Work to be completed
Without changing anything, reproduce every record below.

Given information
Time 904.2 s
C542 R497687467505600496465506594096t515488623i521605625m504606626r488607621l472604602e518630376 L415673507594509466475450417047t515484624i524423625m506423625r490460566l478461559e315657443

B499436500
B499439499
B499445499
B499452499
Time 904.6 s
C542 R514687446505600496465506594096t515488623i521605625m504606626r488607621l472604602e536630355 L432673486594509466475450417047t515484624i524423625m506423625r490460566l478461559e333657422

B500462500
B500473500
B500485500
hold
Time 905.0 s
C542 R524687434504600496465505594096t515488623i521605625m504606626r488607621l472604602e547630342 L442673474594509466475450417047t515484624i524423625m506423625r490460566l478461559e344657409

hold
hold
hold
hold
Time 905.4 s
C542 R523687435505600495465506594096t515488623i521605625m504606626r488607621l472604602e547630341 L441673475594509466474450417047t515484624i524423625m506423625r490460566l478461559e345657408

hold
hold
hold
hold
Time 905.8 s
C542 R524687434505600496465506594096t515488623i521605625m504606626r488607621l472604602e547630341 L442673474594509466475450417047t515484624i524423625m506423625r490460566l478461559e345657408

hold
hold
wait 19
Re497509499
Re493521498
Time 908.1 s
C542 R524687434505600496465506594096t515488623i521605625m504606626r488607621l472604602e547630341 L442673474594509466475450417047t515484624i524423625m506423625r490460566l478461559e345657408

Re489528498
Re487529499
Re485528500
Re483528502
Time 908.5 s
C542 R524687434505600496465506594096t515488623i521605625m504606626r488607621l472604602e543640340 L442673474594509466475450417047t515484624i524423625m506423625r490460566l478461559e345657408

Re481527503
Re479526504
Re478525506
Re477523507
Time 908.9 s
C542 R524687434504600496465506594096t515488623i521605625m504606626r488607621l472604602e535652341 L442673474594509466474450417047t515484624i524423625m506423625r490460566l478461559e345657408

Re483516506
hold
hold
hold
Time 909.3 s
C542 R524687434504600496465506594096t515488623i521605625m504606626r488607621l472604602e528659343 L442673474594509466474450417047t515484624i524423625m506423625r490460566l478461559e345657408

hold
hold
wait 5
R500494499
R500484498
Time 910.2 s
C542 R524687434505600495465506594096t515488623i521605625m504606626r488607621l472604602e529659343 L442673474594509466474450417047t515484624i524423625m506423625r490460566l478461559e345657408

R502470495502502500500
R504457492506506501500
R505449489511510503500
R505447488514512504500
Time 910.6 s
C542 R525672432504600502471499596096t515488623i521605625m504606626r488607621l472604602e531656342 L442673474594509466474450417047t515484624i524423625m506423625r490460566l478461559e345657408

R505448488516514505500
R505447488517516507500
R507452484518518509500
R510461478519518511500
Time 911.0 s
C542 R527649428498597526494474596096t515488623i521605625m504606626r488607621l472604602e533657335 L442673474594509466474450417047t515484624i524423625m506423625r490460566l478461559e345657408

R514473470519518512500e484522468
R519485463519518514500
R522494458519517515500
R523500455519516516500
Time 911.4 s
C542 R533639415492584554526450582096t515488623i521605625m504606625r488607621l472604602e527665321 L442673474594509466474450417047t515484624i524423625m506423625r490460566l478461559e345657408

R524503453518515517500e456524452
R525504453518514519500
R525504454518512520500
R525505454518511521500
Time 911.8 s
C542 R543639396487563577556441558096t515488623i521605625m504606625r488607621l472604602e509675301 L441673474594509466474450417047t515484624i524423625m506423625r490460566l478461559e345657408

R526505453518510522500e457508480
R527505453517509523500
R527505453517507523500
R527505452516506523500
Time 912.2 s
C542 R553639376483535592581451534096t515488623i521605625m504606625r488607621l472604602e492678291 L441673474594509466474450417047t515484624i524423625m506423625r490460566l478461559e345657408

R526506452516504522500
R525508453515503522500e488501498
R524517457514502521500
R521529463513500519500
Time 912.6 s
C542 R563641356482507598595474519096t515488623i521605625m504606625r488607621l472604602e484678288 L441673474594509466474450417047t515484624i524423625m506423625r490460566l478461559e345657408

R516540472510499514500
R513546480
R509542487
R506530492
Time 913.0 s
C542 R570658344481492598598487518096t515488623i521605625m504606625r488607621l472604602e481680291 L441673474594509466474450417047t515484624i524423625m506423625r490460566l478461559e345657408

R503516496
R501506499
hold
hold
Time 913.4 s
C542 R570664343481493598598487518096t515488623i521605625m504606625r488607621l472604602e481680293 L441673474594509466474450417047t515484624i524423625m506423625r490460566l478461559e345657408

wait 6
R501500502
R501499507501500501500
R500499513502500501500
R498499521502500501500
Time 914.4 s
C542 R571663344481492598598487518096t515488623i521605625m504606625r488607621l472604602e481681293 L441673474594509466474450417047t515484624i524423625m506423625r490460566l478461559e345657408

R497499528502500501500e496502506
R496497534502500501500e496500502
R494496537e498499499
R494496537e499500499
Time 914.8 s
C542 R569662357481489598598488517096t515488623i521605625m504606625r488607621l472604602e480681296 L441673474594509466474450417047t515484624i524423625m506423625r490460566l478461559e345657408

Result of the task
Time 904.2 s
C542 R497687467505600496465506594096t515488623i521605625m504606626r488607621l472604602e518630376 L415673507594509466475450417047t515484624i524423625m506423625r490460566l478461559e315657443

B499436500
B499439499
B499445499
B499452499
Time 904.6 s
C542 R514687446505600496465506594096t515488623i521605625m504606626r488607621l472604602e536630355 L432673486594509466475450417047t515484624i524423625m506423625r490460566l478461559e333657422

B500462500
B500473500
B500485500
hold
Time 905.0 s
C542 R524687434504600496465505594096t515488623i521605625m504606626r488607621l472604602e547630342 L442673474594509466475450417047t515484624i524423625m506423625r490460566l478461559e344657409

hold
hold
hold
hold
Time 905.4 s
C542 R523687435505600495465506594096t515488623i521605625m504606626r488607621l472604602e547630341 L441673475594509466474450417047t515484624i524423625m506423625r490460566l478461559e345657408

hold
hold
hold
hold
Time 905.8 s
C542 R524687434505600496465506594096t515488623i521605625m504606626r488607621l472604602e547630341 L442673474594509466475450417047t515484624i524423625m506423625r490460566l478461559e345657408

hold
hold
wait 19
Re497509499
Re493521498
Time 908.1 s
C542 R524687434505600496465506594096t515488623i521605625m504606626r488607621l472604602e547630341 L442673474594509466475450417047t515484624i524423625m506423625r490460566l478461559e345657408

Re489528498
Re487529499
Re485528500
Re483528502
Time 908.5 s
C542 R524687434505600496465506594096t515488623i521605625m504606626r488607621l472604602e543640340 L442673474594509466475450417047t515484624i524423625m506423625r490460566l478461559e345657408

Re481527503
Re479526504
Re478525506
Re477523507
Time 908.9 s
C542 R524687434504600496465506594096t515488623i521605625m504606626r488607621l472604602e535652341 L442673474594509466474450417047t515484624i524423625m506423625r490460566l478461559e345657408

Re483516506
hold
hold
hold
Time 909.3 s
C542 R524687434504600496465506594096t515488623i521605625m504606626r488607621l472604602e528659343 L442673474594509466474450417047t515484624i524423625m506423625r490460566l478461559e345657408

hold
hold
wait 5
R500494499
R500484498
Time 910.2 s
C542 R524687434505600495465506594096t515488623i521605625m504606626r488607621l472604602e529659343 L442673474594509466474450417047t515484624i524423625m506423625r490460566l478461559e345657408

R502470495502502500500
R504457492506506501500
R505449489511510503500
R505447488514512504500
Time 910.6 s
C542 R525672432504600502471499596096t515488623i521605625m504606626r488607621l472604602e531656342 L442673474594509466474450417047t515484624i524423625m506423625r490460566l478461559e345657408

R505448488516514505500
R505447488517516507500
R507452484518518509500
R510461478519518511500
Time 911.0 s
C542 R527649428498597526494474596096t515488623i521605625m504606626r488607621l472604602e533657335 L442673474594509466474450417047t515484624i524423625m506423625r490460566l478461559e345657408

R514473470519518512500e484522468
R519485463519518514500
R522494458519517515500
R523500455519516516500
Time 911.4 s
C542 R533639415492584554526450582096t515488623i521605625m504606625r488607621l472604602e527665321 L442673474594509466474450417047t515484624i524423625m506423625r490460566l478461559e345657408

R524503453518515517500e456524452
R525504453518514519500
R525504454518512520500
R525505454518511521500
Time 911.8 s
C542 R543639396487563577556441558096t515488623i521605625m504606625r488607621l472604602e509675301 L441673474594509466474450417047t515484624i524423625m506423625r490460566l478461559e345657408

R526505453518510522500e457508480
R527505453517509523500
R527505453517507523500
R527505452516506523500
Time 912.2 s
C542 R553639376483535592581451534096t515488623i521605625m504606625r488607621l472604602e492678291 L441673474594509466474450417047t515484624i524423625m506423625r490460566l478461559e345657408

R526506452516504522500
R525508453515503522500e488501498
R524517457514502521500
R521529463513500519500
Time 912.6 s
C542 R563641356482507598595474519096t515488623i521605625m504606625r488607621l472604602e484678288 L441673474594509466474450417047t515484624i524423625m506423625r490460566l478461559e345657408

R516540472510499514500
R513546480
R509542487
R506530492
Time 913.0 s
C542 R570658344481492598598487518096t515488623i521605625m504606625r488607621l472604602e481680291 L441673474594509466474450417047t515484624i524423625m506423625r490460566l478461559e345657408

R503516496
R501506499
hold
hold
Time 913.4 s
C542 R570664343481493598598487518096t515488623i521605625m504606625r488607621l472604602e481680293 L441673474594509466474450417047t515484624i524423625m506423625r490460566l478461559e345657408

wait 6
R501500502
R501499507501500501500
R500499513502500501500
R498499521502500501500
Time 914.4 s
C542 R571663344481492598598487518096t515488623i521605625m504606625r488607621l472604602e481681293 L441673474594509466474450417047t515484624i524423625m506423625r490460566l478461559e345657408

R497499528502500501500e496502506
R496497534502500501500e496500502
R494496537e498499499
R494496537e499500499
Time 914.8 s
C542 R569662357481489598598488517096t515488623i521605625m504606625r488607621l472604602e480681296 L441673474594509466474450417047t515484624i524423625m506423625r490460566l478461559e345657408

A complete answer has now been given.